The 64-page booklet that comes with the halter has several statements that I’d like to stop and consider. (Remember this is the packaging and instructions that the average pet owner is going to see when they pick the product up off the shelf.)

  • Inside the front cover under the Title “WHEN TO WEAR THE HEADCOLLAR,” it says, “During the training period, we recommend that headcollars be worn 14 to 18 hours a day, but only when someone is in attendance. After the training period, have your dog wear the headcollar whenever you want further control.”
  • Page 1 (in bold type). “Ideally, you will start using the GENTLE LEADER system when your dog is still a puppy, at least eight to ten weeks old.” (This writer notes: Why in the world would you need/want to put a HH on an 8 – 10 week old puppy? Is it possible that the marketing behind this “system” envisions every new puppy owner walking through his or her veterinarians doors as their market? Are they asking that along with the routine spay/neuter promotion all new puppy owners are subjected to, the vet now say, “Oh and by the way, you should get one of these to manage your puppy with.”)
  • Page 5. “The GENTLE LEADER system simulates a natural dog control. Puppies instinctively respond to pressure at the scruff of their necks. The GENTLE LEADER system uses this instinctive response to pressure, applied by the neck strap at the back of the head.” (This writer notes: Any properly fitting collar does exactly the same thing.)
  • Page 5. “GENTLE LEADER system simulates a pack leader’s control. Dogs in a pack respond instinctively when the leader dog encircles the nose and lower jaw of a young dog. The leader dog does this to control behavior and show dominance. The nose strap encircling the nose and jaw acts in the same manner.” (This writer notes: Whenever I have observed this behavior from a dominant dog (encircling the nose and lower jaw of a young dog), it has lasted only moments. The animal being subjected to this maneuver, usually quickly relents or submits and then it’s over. The leader removes his mouth from the other dog’s muzzle and moves on. Certainly no dog would be subjected to this kind of dominant gesture for 14 to 18 hours a day!)

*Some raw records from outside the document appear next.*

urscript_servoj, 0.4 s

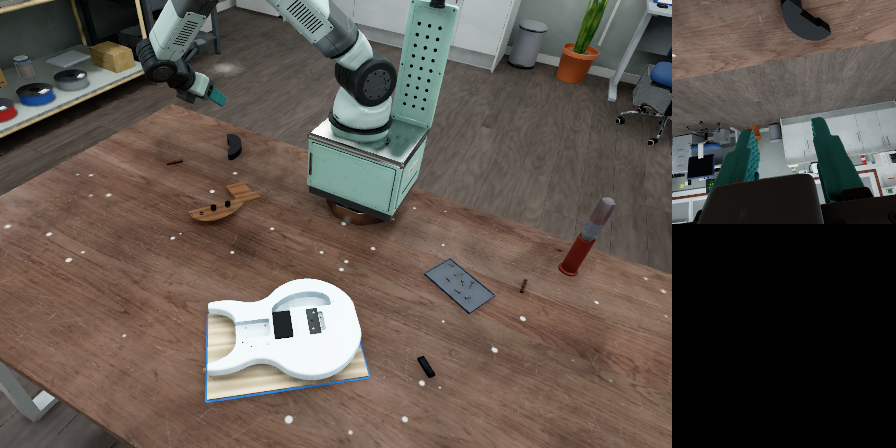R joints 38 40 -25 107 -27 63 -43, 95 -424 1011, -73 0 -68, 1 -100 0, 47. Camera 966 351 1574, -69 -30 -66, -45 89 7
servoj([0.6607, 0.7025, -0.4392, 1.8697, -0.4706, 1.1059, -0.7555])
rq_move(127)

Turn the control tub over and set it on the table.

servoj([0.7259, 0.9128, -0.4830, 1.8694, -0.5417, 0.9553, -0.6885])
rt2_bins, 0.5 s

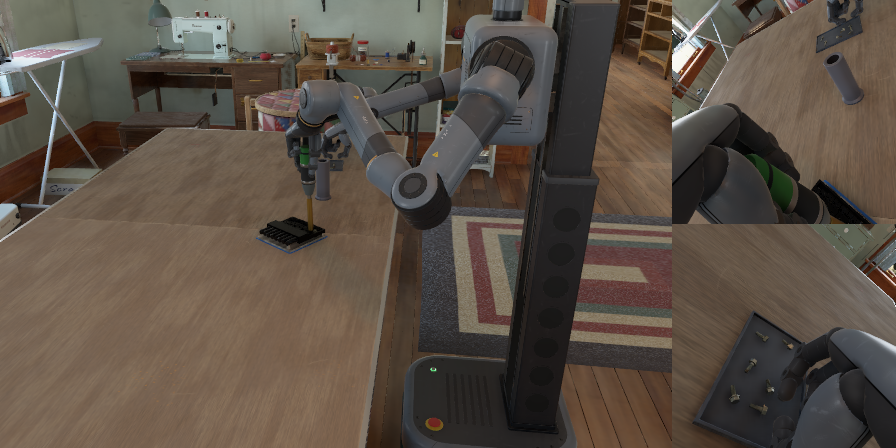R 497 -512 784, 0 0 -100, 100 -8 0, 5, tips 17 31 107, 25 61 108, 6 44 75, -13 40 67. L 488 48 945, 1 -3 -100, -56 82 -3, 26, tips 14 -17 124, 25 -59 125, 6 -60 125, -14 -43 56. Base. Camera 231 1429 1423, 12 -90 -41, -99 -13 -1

There are some who are opposed to all aversive control of behavior and all forceful methods of training (I am NOT among this group). I find it interesting that many within this group readily use the HH. This is a clear contradiction; do they not realize this system utilizes a tremendous amount of aversive control and force? Page 5 in the booklet, “Wherever the nose goes the body follows. No matter what breed or size, it provides ‘power steering’ and leadership.” The term “power steering” implies just that (power steering is where a small amount of effort is multiplied and generates a tremendous amount of irresistible force). Used as directed, the HH uses maximum compulsion, the dog complies because the forces are overwhelming and there is no other choice.

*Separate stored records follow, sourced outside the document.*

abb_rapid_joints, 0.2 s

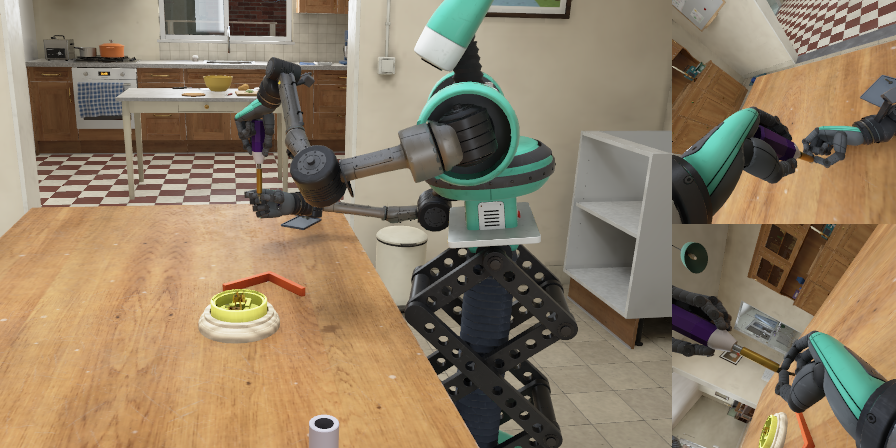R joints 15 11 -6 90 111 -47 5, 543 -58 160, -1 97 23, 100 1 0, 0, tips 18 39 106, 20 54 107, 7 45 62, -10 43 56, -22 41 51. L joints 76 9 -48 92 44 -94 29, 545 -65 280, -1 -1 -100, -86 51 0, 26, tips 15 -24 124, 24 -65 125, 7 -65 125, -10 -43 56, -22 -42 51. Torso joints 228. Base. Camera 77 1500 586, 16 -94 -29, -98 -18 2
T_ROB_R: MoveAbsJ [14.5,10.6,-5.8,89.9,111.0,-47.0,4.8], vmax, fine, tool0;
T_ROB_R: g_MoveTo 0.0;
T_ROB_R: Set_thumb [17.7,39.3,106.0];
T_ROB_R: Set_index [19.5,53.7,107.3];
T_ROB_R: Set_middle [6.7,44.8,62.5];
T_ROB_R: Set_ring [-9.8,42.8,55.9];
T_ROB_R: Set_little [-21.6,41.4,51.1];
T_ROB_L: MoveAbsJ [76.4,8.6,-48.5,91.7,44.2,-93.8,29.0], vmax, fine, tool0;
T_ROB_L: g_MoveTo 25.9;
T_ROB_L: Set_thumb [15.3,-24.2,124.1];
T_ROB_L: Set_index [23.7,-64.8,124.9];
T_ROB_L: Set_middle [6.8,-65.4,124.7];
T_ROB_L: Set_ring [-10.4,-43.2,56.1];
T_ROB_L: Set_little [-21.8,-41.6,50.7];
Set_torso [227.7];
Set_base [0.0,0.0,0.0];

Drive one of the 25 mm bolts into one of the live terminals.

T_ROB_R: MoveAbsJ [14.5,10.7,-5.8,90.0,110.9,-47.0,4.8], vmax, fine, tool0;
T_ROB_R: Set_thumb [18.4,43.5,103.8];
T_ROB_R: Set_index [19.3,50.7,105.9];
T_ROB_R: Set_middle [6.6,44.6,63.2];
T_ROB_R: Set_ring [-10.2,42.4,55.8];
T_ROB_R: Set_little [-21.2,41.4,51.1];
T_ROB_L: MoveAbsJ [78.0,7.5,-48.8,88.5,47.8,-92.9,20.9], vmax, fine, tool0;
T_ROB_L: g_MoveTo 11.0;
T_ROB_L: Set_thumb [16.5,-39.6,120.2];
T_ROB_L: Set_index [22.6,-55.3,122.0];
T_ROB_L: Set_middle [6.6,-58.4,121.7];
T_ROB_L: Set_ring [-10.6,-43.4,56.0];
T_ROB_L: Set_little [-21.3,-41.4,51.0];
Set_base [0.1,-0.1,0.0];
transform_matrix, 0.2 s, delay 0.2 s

  • Page 11 (under fitting instructions): Buckle the neck strap at it’s pre fitted position. It should be snug — like a belt — so that one finger can NOT fit between the strap and neck.” (This writer notes: I have checked hundreds of GL’s after they have been supposedly “properly fit,” in almost EVERY instance, the neck strap was far too loose. On a number of occasions, I have fit the collar as instructed only to have the owners loosen it days later because they thought it needed to be loose – this has sometimes resulted in some of the injuries I have noted.)
  • Page 14: “How Will Your Dog React To GENTLE LEADER? Use of the GENTLE LEADER system with thousands of dogs has shown that some dogs, when first fitted with the GENTLE LEADER will try to get it off.” (This writer notes: the book then goes on to try to rationalize/explain why this is only natural. In fact the statement is misleading to the extent that it is not “some dogs” that fight the nose loop and try to get it off, but almost ALL dogs fight it or in some way attempt to get it off. Why is it that so many trainers, in recent years, have dedicated themselves to devising protocols for conditioning dogs to accept this HH? If the collar is as natural and “gentle” as the promoters would have us believe, dogs should accept it much more readily. The fact is that the degree of conditioning being advocated is necessary because the dogs experience the collar as so aversive.)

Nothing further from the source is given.